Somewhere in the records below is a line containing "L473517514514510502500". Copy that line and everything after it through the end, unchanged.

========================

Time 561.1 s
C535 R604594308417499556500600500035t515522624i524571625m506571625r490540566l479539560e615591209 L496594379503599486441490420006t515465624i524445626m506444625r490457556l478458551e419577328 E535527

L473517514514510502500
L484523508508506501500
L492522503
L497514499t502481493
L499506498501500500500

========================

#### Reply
L473517514514510502500
L484523508508506501500
L492522503
L497514499t502481493
L499506498501500500500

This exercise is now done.